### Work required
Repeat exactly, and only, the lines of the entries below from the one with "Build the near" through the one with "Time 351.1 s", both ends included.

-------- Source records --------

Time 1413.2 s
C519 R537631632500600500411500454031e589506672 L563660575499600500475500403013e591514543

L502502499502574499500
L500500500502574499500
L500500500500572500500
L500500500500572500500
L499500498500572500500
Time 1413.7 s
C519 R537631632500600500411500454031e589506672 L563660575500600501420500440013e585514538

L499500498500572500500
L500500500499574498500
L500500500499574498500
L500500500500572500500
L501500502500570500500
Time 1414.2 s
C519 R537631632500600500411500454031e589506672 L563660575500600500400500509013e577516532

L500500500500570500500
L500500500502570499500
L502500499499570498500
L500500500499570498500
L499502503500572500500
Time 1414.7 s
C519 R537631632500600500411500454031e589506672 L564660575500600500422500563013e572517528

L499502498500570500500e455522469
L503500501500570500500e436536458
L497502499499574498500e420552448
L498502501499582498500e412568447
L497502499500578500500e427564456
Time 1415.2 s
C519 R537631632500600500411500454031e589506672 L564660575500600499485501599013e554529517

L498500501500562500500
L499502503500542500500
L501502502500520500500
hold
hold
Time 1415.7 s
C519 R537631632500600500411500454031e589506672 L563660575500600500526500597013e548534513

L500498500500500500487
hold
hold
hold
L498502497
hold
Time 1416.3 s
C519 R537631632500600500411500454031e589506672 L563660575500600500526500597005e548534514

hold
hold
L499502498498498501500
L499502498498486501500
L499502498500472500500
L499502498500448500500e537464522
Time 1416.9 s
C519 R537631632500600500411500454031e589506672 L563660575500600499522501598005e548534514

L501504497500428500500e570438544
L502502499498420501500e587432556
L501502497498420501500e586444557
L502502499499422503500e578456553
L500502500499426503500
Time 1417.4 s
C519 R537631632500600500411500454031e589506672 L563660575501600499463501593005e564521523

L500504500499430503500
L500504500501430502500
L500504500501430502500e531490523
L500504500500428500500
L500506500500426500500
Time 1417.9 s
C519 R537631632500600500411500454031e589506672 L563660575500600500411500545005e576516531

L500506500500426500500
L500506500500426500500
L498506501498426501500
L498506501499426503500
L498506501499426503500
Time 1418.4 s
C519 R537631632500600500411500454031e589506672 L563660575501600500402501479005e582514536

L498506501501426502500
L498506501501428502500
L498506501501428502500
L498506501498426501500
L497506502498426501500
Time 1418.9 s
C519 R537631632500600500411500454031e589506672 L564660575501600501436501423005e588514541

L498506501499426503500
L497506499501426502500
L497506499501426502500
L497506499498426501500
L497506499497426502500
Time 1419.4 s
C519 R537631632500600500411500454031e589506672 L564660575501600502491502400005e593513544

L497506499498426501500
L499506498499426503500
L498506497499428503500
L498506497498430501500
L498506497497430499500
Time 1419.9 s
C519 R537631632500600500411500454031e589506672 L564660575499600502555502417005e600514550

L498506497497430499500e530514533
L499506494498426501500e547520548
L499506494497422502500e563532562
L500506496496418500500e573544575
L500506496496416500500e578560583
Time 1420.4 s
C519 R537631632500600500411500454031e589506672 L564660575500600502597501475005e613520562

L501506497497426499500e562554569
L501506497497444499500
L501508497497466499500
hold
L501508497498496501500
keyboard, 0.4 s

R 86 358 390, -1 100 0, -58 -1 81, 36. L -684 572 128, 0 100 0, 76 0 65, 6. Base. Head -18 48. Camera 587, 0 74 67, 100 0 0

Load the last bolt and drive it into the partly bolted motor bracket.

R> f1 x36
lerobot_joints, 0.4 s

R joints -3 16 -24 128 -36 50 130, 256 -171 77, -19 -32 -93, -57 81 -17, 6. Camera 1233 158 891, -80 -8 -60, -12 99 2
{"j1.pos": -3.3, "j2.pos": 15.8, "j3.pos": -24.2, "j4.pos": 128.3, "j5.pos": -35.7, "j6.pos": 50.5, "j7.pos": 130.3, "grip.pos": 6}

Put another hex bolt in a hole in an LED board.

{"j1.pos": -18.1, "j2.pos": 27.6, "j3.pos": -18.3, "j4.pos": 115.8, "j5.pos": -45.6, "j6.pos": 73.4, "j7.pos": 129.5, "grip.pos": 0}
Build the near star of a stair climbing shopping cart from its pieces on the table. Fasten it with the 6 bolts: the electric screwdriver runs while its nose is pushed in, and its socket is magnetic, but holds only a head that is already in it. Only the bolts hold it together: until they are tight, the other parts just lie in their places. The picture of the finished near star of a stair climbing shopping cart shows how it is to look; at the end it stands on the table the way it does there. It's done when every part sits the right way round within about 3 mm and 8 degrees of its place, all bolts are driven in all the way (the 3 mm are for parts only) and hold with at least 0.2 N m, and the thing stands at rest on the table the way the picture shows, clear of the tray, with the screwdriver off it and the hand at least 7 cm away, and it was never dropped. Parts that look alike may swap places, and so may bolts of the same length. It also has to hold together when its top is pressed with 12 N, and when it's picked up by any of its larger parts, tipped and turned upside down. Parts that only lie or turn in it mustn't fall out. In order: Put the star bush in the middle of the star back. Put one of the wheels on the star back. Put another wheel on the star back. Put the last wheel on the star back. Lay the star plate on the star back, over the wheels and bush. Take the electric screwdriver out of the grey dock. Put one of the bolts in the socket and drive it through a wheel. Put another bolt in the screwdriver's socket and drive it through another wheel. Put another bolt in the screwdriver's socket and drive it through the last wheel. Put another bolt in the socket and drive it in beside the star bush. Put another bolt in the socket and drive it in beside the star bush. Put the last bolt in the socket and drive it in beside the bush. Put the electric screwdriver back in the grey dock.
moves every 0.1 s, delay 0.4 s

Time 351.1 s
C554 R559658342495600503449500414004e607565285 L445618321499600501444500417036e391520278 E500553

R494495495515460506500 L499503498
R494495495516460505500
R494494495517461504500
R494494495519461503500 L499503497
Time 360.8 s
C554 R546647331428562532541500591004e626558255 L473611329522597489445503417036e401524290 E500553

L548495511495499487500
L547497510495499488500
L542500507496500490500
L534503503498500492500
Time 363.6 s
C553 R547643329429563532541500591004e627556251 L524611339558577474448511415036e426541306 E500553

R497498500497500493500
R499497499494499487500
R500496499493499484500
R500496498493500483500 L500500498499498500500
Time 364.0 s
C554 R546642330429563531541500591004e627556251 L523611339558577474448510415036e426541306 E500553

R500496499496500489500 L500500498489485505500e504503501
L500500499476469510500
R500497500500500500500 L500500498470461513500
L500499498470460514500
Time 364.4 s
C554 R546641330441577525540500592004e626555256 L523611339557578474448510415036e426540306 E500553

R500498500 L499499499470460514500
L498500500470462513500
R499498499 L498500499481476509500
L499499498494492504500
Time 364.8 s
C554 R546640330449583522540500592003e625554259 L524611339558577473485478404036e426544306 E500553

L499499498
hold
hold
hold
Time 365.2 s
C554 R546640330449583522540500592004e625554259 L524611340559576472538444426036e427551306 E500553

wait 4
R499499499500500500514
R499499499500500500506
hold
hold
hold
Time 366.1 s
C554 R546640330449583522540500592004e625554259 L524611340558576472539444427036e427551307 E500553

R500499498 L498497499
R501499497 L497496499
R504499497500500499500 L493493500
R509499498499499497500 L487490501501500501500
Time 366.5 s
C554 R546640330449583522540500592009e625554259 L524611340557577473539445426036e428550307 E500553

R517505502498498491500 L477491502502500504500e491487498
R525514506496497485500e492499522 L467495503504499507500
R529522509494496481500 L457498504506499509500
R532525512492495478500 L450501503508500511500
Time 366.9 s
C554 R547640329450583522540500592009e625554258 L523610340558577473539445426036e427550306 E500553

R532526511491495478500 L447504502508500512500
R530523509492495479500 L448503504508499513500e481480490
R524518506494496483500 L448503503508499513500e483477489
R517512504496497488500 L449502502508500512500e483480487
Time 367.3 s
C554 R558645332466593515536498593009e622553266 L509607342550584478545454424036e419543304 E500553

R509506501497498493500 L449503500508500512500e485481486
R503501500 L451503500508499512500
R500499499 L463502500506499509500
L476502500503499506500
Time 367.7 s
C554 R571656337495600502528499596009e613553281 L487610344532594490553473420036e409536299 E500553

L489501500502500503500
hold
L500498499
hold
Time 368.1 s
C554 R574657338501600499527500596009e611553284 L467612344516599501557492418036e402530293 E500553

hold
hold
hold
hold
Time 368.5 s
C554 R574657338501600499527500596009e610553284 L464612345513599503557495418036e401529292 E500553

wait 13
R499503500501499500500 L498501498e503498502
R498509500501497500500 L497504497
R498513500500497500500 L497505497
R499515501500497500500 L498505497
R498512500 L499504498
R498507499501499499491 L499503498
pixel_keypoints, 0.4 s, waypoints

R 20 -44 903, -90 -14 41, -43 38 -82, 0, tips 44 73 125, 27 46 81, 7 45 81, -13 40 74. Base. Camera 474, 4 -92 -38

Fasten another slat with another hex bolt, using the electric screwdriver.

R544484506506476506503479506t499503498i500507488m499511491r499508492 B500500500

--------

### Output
Build the near star of a stair climbing shopping cart from its pieces on the table. Fasten it with the 6 bolts: the electric screwdriver runs while its nose is pushed in, and its socket is magnetic, but holds only a head that is already in it. Only the bolts hold it together: until they are tight, the other parts just lie in their places. The picture of the finished near star of a stair climbing shopping cart shows how it is to look; at the end it stands on the table the way it does there. It's done when every part sits the right way round within about 3 mm and 8 degrees of its place, all bolts are driven in all the way (the 3 mm are for parts only) and hold with at least 0.2 N m, and the thing stands at rest on the table the way the picture shows, clear of the tray, with the screwdriver off it and the hand at least 7 cm away, and it was never dropped. Parts that look alike may swap places, and so may bolts of the same length. It also has to hold together when its top is pressed with 12 N, and when it's picked up by any of its larger parts, tipped and turned upside down. Parts that only lie or turn in it mustn't fall out. In order: Put the star bush in the middle of the star back. Put one of the wheels on the star back. Put another wheel on the star back. Put the last wheel on the star back. Lay the star plate on the star back, over the wheels and bush. Take the electric screwdriver out of the grey dock. Put one of the bolts in the socket and drive it through a wheel. Put another bolt in the screwdriver's socket and drive it through another wheel. Put another bolt in the screwdriver's socket and drive it through the last wheel. Put another bolt in the socket and drive it in beside the star bush. Put another bolt in the socket and drive it in beside the star bush. Put the last bolt in the socket and drive it in beside the bush. Put the electric screwdriver back in the grey dock.
moves every 0.1 s, delay 0.4 s

Time 351.1 s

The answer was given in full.